Today few countries are able to protect themselves without an army -- so other answers must be possible. The most prominent answer, heard often in the U.S., is that the military’s culture should be steeped in the principle of civilian control. Teaching both officers and enlisted personnel the values of democracy -- and the importance of following legal orders -- is meant to ensure that the military will not interfere in affairs of state.

Culture matters, and so does discipline. But a major reason no one in the U.S. fears a military coup is that the interests of the military would not be served by challenging the nation’s constitutional structure. Our other institutions of government, whatever their painfully obvious limitations, are credible and legitimate.

Imagine that the Joint Chiefs of Staff announced they would take over the government unless President Barack Obama and House Republicans agreed to raise the debt ceiling before the date of financial Armageddon. The generals would not be better off than they are today.
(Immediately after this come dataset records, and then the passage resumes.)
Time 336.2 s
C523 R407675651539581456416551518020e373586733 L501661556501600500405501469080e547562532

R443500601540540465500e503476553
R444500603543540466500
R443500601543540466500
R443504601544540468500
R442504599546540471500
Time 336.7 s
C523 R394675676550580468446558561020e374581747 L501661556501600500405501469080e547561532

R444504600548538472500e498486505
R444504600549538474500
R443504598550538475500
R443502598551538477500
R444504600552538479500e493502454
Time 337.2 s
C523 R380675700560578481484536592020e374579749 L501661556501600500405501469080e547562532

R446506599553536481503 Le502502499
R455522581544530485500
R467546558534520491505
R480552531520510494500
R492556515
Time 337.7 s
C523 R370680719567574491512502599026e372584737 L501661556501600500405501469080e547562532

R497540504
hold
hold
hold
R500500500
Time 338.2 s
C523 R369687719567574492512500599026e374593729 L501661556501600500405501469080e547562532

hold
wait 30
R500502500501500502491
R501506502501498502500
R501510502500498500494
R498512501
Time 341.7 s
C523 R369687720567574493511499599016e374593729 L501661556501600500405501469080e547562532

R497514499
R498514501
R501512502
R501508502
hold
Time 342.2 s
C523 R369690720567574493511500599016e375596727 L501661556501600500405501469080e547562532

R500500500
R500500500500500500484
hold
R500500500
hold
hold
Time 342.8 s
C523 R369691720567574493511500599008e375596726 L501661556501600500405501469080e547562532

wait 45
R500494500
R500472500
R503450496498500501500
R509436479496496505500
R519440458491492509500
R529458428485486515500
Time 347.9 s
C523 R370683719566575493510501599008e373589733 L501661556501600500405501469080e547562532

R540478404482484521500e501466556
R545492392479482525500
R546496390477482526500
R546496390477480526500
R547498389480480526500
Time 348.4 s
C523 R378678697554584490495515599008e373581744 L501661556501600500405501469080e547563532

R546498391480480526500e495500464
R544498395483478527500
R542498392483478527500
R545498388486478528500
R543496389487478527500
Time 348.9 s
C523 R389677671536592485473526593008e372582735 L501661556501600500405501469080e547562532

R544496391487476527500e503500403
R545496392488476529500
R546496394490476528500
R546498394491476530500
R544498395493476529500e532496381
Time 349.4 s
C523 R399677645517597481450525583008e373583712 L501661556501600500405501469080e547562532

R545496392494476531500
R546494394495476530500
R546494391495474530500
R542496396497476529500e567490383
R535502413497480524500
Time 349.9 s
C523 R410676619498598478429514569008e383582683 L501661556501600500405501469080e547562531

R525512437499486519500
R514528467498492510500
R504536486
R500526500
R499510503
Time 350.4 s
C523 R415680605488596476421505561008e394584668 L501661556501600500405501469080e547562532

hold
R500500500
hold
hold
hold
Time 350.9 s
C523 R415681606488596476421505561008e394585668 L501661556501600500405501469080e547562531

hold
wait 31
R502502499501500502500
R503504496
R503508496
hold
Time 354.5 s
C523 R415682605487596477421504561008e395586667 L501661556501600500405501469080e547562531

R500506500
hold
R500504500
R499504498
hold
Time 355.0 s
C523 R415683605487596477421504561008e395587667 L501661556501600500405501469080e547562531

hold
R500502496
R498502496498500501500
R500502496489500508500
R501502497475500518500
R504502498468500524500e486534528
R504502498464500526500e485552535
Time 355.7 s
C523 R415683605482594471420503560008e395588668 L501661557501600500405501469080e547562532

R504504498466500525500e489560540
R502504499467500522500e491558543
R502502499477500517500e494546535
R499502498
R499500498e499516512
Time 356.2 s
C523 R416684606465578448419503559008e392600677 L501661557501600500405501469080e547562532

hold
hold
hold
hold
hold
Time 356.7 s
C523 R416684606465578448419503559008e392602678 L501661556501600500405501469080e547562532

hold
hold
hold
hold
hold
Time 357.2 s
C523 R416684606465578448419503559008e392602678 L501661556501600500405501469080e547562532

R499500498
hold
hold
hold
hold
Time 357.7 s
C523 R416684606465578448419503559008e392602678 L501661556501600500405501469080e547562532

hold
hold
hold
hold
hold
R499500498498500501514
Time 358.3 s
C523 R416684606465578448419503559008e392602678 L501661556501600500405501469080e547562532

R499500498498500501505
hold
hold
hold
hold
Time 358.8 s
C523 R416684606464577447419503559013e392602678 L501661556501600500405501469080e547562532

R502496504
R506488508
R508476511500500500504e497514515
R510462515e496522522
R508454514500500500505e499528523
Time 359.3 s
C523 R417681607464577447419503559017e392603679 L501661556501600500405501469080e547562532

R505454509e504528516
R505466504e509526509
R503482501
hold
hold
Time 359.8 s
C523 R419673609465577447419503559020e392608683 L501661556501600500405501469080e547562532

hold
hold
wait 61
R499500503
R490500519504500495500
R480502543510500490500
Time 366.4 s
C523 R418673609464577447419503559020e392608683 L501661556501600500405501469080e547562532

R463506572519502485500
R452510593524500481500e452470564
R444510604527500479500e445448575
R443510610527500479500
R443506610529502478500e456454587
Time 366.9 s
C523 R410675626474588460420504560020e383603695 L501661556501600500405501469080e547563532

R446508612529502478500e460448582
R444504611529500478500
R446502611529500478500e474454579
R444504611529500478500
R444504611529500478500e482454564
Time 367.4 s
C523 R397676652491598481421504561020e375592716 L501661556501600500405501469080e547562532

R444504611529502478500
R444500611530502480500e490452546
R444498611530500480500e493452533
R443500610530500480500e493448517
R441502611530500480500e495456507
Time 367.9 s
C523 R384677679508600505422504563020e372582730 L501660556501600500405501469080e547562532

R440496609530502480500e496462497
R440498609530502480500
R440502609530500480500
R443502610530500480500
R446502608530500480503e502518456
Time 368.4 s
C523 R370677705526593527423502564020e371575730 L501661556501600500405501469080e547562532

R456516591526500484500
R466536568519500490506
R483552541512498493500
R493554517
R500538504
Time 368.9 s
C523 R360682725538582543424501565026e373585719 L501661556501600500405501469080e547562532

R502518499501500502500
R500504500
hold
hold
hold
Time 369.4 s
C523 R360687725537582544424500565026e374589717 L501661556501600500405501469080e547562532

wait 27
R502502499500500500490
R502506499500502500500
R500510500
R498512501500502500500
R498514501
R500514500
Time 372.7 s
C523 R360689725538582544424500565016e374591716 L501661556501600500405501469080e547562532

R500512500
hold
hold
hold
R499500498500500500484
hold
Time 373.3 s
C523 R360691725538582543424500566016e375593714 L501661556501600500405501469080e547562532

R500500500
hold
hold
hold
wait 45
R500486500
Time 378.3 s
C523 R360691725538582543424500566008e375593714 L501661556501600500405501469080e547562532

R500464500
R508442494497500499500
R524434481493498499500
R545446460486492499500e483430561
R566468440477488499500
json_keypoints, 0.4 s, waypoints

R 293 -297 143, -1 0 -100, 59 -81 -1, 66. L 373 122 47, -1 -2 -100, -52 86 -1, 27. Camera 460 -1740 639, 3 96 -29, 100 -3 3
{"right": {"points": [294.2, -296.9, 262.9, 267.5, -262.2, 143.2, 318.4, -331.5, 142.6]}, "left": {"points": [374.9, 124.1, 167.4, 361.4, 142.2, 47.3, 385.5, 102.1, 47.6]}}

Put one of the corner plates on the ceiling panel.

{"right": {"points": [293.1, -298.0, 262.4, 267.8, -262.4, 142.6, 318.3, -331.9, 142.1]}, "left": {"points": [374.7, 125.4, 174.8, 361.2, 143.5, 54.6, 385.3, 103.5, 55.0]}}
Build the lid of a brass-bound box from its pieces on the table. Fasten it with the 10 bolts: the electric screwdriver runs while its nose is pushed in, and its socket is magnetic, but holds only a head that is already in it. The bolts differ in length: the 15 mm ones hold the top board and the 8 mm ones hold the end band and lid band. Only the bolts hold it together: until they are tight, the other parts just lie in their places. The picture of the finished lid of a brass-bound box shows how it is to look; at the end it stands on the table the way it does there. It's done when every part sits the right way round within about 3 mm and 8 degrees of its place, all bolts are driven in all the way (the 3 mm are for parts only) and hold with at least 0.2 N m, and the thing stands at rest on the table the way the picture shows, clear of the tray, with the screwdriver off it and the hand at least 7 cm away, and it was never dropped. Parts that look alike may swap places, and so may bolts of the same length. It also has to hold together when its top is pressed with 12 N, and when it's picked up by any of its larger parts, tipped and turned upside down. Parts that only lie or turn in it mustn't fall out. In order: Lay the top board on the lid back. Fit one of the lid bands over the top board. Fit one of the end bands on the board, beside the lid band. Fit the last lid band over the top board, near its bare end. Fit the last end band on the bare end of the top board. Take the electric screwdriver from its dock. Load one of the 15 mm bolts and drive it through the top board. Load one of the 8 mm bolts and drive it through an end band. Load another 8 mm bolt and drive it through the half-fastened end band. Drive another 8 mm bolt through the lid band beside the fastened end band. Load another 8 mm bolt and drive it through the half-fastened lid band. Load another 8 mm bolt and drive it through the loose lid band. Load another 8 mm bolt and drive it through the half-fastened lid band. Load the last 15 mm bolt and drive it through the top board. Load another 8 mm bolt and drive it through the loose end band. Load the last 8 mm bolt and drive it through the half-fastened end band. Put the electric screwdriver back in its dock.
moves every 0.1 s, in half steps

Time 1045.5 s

The military, like the rest of the citizenry, has much more to gain by the peaceful functioning of the government than it would be likely to gain by attempting to replace the government with something else.

The trick, then, to getting the military to respect democracy is for its members to have a large stake in the success of democratic institutions. This is made harder when the military is competing with other institutions. In Egypt, for example, the army controls a nontrivial sector of the economy, which gives the generals little incentive to share power.

The Bush administration disbanded the Iraqi army in large part because it feared the army would overthrow any elected, democratic government. The decision was wrong because it weakened the state too much, leading to a full-on insurrection.

Egypt’s army should not be disbanded. But Egypt needs its military to be less powerful, not more. The protesters who have returned to Cairo’s streets in recent weeks understand this. Egypt’s allies, including the U.S., should realize it too.

(Noah Feldman, a law professor at Harvard, is a Bloomberg View columnist. The opinions expressed are his own.)